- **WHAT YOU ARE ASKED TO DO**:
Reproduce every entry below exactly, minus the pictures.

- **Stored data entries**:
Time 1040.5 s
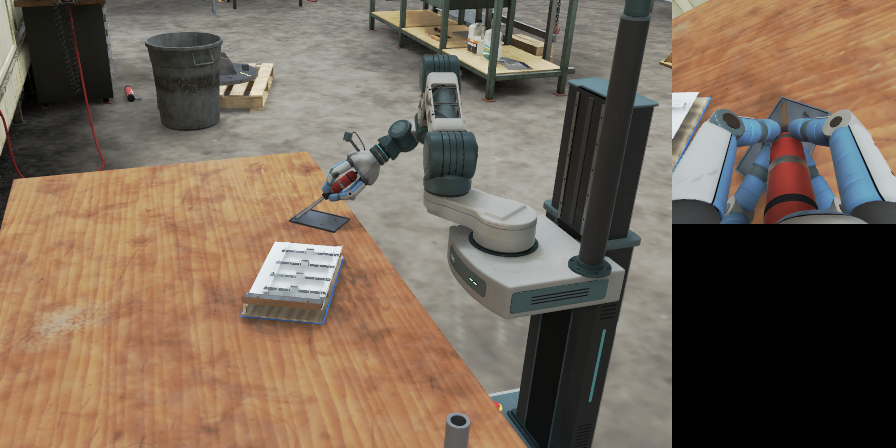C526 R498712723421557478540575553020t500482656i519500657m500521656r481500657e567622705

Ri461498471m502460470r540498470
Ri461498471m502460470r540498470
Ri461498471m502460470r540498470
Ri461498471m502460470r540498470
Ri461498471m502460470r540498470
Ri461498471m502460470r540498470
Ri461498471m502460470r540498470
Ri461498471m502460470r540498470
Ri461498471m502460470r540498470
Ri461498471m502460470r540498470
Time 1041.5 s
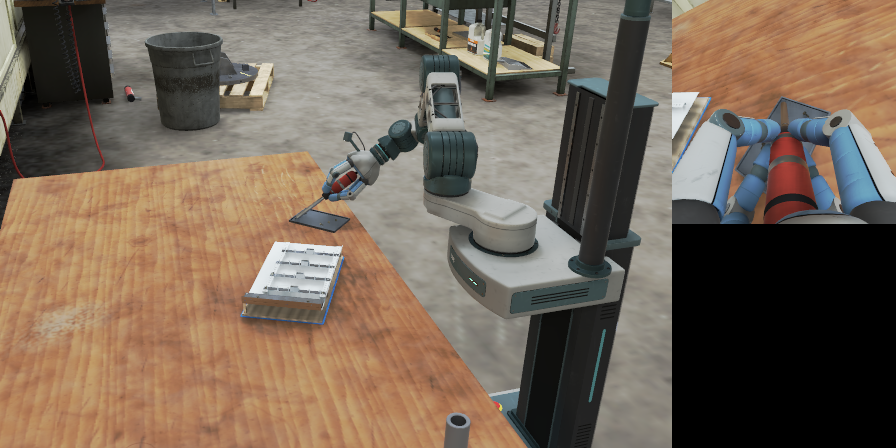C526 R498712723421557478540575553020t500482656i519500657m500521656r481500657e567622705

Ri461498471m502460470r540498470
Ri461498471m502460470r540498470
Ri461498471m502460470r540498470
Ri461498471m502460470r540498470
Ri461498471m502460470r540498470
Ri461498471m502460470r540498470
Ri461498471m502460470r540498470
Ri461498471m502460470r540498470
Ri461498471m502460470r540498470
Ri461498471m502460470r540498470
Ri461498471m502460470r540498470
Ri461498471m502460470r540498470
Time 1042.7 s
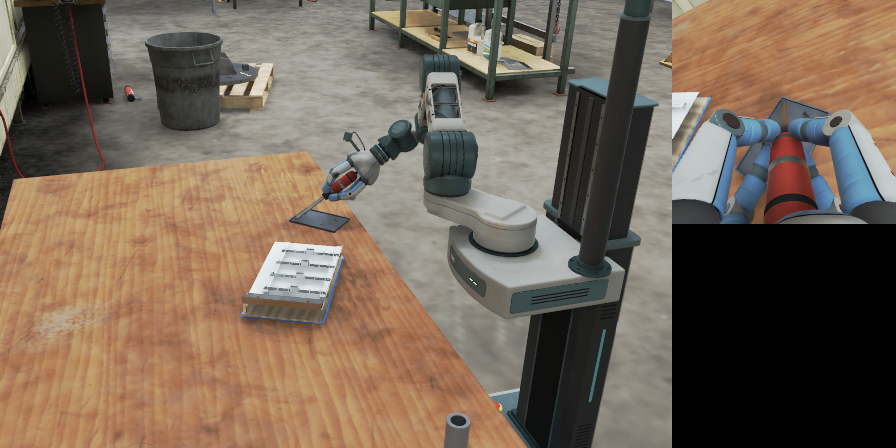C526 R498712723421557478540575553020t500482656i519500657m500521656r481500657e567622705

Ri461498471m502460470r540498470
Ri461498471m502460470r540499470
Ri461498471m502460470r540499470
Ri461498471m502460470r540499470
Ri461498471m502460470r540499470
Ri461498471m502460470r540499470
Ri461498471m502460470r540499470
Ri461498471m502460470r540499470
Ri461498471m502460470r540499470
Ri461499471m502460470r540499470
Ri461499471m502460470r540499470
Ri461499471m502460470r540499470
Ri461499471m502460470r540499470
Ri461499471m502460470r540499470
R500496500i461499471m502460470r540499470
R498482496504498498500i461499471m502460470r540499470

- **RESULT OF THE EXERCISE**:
Time 1040.5 s
C526 R498712723421557478540575553020t500482656i519500657m500521656r481500657e567622705

Ri461498471m502460470r540498470
Ri461498471m502460470r540498470
Ri461498471m502460470r540498470
Ri461498471m502460470r540498470
Ri461498471m502460470r540498470
Ri461498471m502460470r540498470
Ri461498471m502460470r540498470
Ri461498471m502460470r540498470
Ri461498471m502460470r540498470
Ri461498471m502460470r540498470
Time 1041.5 s
C526 R498712723421557478540575553020t500482656i519500657m500521656r481500657e567622705

Ri461498471m502460470r540498470
Ri461498471m502460470r540498470
Ri461498471m502460470r540498470
Ri461498471m502460470r540498470
Ri461498471m502460470r540498470
Ri461498471m502460470r540498470
Ri461498471m502460470r540498470
Ri461498471m502460470r540498470
Ri461498471m502460470r540498470
Ri461498471m502460470r540498470
Ri461498471m502460470r540498470
Ri461498471m502460470r540498470
Time 1042.7 s
C526 R498712723421557478540575553020t500482656i519500657m500521656r481500657e567622705

Ri461498471m502460470r540498470
Ri461498471m502460470r540499470
Ri461498471m502460470r540499470
Ri461498471m502460470r540499470
Ri461498471m502460470r540499470
Ri461498471m502460470r540499470
Ri461498471m502460470r540499470
Ri461498471m502460470r540499470
Ri461498471m502460470r540499470
Ri461499471m502460470r540499470
Ri461499471m502460470r540499470
Ri461499471m502460470r540499470
Ri461499471m502460470r540499470
Ri461499471m502460470r540499470
R500496500i461499471m502460470r540499470
R498482496504498498500i461499471m502460470r540499470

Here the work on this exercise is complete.